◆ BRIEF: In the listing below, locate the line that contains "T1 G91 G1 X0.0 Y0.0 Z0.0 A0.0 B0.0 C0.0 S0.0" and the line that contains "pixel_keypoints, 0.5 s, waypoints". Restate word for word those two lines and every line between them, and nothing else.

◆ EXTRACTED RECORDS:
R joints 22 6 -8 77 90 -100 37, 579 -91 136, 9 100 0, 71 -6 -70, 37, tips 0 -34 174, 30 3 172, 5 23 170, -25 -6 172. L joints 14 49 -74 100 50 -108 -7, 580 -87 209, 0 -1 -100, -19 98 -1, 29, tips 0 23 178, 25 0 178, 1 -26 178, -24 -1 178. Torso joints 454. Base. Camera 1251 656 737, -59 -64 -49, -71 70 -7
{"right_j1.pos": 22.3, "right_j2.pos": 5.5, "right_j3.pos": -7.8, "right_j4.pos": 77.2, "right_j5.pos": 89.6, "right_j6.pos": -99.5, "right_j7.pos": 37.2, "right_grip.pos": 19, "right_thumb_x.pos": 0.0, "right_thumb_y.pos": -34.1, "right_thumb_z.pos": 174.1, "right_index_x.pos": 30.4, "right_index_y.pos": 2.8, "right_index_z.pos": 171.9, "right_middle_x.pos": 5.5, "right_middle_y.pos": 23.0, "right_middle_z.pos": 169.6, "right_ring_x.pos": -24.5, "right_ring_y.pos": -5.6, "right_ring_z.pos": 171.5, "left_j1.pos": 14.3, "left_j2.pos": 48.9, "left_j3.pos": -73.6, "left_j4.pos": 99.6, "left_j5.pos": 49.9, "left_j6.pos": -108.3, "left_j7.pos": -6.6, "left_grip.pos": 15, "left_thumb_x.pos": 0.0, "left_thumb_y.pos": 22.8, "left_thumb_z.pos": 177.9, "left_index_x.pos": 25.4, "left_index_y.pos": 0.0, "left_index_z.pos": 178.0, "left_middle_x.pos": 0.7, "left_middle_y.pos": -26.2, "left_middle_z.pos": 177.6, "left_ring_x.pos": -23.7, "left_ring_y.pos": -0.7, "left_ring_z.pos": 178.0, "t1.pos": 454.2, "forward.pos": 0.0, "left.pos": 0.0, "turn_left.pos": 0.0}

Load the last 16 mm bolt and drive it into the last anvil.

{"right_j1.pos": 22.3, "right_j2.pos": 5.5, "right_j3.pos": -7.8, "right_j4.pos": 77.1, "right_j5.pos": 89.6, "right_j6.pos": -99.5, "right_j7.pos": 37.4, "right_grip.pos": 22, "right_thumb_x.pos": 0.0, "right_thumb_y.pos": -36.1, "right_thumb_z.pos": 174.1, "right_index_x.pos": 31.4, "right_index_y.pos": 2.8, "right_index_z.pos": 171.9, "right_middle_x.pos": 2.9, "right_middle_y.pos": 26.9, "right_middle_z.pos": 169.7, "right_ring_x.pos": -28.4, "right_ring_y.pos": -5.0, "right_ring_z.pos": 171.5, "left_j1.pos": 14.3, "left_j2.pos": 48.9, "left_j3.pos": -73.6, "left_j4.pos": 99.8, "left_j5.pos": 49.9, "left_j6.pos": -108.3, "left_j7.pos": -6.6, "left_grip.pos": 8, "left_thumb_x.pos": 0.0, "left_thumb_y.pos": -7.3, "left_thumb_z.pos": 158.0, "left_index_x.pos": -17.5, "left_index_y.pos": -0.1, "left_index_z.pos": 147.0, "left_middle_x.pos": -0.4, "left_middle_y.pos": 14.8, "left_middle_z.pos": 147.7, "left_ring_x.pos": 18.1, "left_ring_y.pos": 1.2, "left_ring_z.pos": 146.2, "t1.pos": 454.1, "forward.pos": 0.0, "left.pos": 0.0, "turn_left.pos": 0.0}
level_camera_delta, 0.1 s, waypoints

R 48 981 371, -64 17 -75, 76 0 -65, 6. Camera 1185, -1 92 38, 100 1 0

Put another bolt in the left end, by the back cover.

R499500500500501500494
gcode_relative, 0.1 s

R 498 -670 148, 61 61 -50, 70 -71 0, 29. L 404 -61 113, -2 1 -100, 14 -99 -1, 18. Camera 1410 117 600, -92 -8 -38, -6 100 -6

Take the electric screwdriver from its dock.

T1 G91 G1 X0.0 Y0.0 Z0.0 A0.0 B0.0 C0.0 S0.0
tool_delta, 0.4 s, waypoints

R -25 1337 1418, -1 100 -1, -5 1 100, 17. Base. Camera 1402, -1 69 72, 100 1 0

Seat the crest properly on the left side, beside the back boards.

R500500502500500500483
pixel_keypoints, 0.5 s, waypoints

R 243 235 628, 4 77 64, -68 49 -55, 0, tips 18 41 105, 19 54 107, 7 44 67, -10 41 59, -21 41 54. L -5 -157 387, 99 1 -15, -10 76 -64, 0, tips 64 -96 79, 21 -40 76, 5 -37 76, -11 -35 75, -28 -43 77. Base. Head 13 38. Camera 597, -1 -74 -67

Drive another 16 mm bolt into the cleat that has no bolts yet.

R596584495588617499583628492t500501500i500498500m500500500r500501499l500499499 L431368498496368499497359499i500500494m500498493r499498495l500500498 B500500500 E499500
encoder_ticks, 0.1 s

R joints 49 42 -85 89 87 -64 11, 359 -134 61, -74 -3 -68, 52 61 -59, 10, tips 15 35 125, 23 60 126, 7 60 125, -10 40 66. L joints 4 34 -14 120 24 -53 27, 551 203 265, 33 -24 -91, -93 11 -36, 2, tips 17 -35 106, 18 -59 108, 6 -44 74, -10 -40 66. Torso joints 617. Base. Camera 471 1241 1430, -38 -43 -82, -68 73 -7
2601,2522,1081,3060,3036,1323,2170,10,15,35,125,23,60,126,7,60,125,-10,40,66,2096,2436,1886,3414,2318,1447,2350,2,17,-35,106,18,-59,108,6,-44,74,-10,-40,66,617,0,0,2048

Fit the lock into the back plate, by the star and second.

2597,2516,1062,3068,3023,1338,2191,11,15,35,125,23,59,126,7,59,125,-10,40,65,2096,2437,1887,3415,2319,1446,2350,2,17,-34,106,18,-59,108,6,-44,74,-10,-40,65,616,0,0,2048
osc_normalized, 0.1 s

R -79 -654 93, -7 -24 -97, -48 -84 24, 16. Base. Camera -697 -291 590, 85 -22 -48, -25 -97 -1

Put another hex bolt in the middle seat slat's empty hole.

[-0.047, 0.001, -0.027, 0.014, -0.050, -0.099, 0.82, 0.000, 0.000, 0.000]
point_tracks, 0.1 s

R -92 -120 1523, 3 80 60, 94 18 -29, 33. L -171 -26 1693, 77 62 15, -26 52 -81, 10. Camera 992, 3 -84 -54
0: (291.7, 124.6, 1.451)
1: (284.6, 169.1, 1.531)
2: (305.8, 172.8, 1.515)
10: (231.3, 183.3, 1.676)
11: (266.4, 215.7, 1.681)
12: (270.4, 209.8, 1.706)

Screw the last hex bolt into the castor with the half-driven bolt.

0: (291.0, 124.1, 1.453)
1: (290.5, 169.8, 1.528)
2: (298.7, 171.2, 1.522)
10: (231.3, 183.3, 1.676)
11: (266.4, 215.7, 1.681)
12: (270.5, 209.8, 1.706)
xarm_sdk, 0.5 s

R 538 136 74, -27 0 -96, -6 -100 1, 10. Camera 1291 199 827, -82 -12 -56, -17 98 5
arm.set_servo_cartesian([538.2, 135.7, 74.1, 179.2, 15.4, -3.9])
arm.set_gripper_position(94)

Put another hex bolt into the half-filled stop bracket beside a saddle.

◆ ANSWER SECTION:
T1 G91 G1 X0.0 Y0.0 Z0.0 A0.0 B0.0 C0.0 S0.0
tool_delta, 0.4 s, waypoints

R -25 1337 1418, -1 100 -1, -5 1 100, 17. Base. Camera 1402, -1 69 72, 100 1 0

Seat the crest properly on the left side, beside the back boards.

R500500502500500500483
pixel_keypoints, 0.5 s, waypoints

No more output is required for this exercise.